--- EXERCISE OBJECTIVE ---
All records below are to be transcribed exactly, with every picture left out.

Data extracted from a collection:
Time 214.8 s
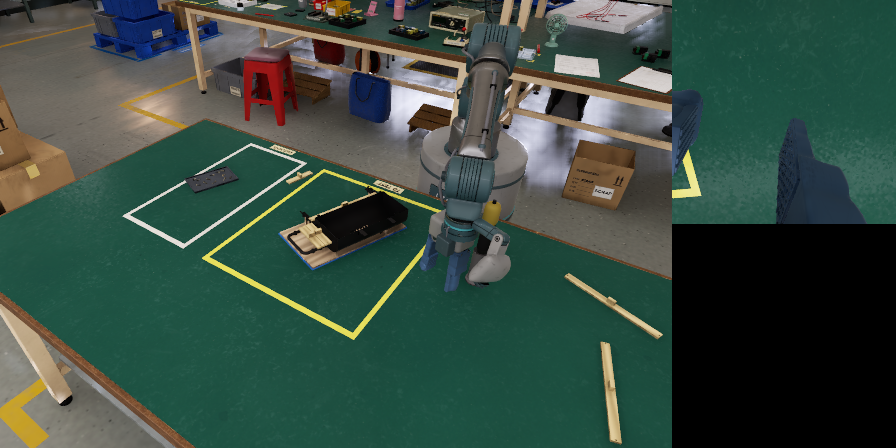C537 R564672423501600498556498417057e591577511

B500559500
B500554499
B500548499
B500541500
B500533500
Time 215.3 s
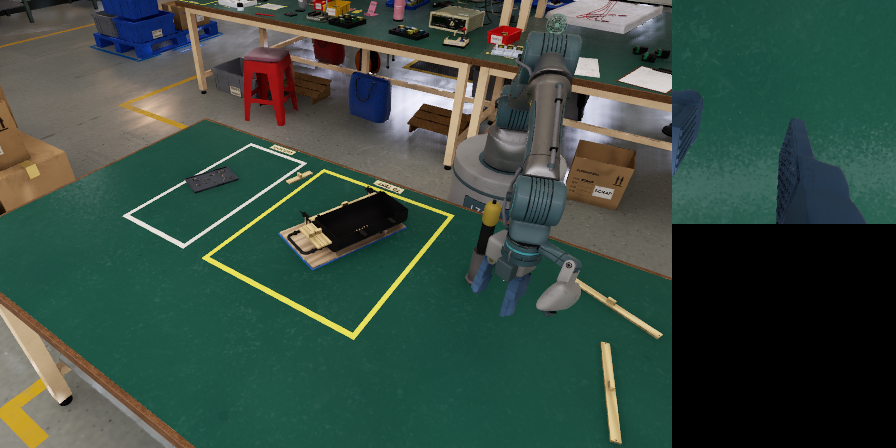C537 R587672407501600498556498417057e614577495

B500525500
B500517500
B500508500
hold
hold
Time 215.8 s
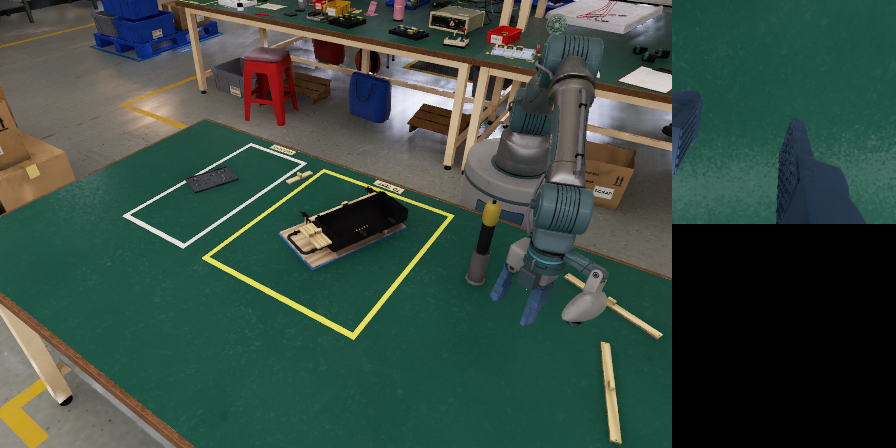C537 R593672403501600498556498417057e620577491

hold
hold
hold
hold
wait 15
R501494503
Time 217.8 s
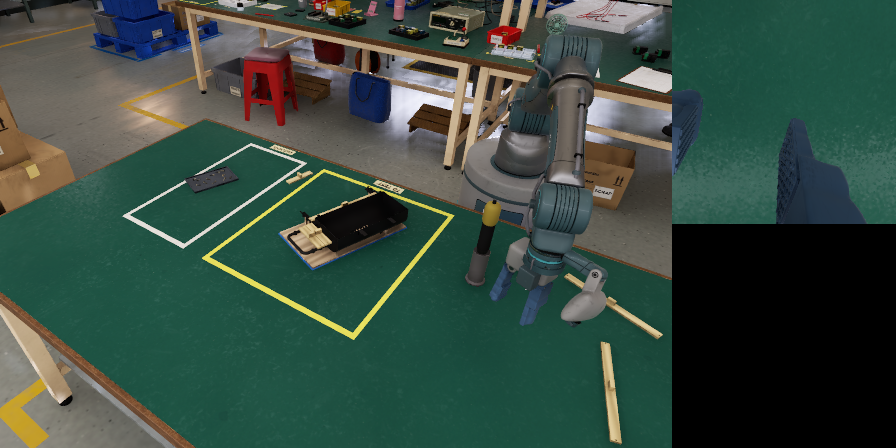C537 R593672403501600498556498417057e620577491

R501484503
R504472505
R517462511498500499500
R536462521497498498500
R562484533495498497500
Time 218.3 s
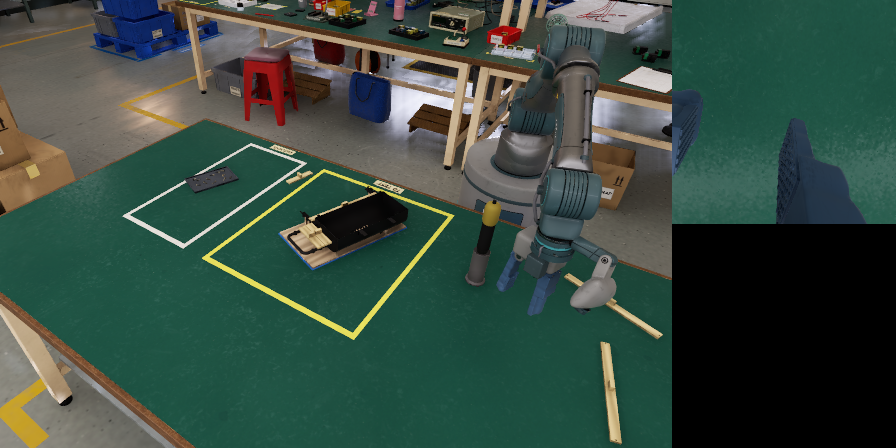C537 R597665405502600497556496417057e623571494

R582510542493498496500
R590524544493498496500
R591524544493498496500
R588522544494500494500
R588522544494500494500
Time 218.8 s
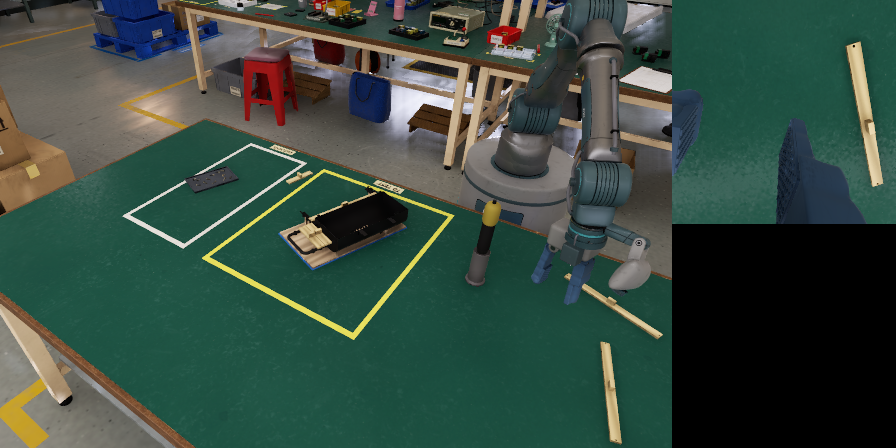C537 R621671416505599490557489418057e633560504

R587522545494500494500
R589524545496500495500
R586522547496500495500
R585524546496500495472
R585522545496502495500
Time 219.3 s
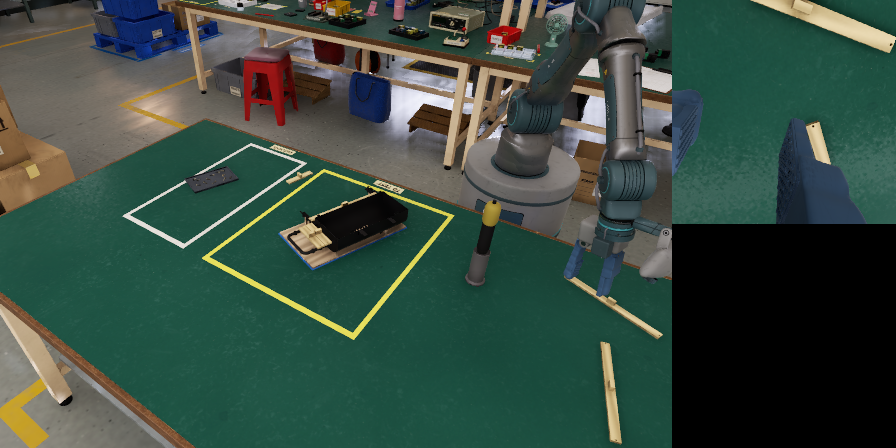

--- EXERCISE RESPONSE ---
Time 214.8 s
C537 R564672423501600498556498417057e591577511

B500559500
B500554499
B500548499
B500541500
B500533500
Time 215.3 s
C537 R587672407501600498556498417057e614577495

B500525500
B500517500
B500508500
hold
hold
Time 215.8 s
C537 R593672403501600498556498417057e620577491

hold
hold
hold
hold
wait 15
R501494503
Time 217.8 s
C537 R593672403501600498556498417057e620577491

R501484503
R504472505
R517462511498500499500
R536462521497498498500
R562484533495498497500
Time 218.3 s
C537 R597665405502600497556496417057e623571494

R582510542493498496500
R590524544493498496500
R591524544493498496500
R588522544494500494500
R588522544494500494500
Time 218.8 s
C537 R621671416505599490557489418057e633560504

R587522545494500494500
R589524545496500495500
R586522547496500495500
R585524546496500495472
R585522545496502495500
Time 219.3 s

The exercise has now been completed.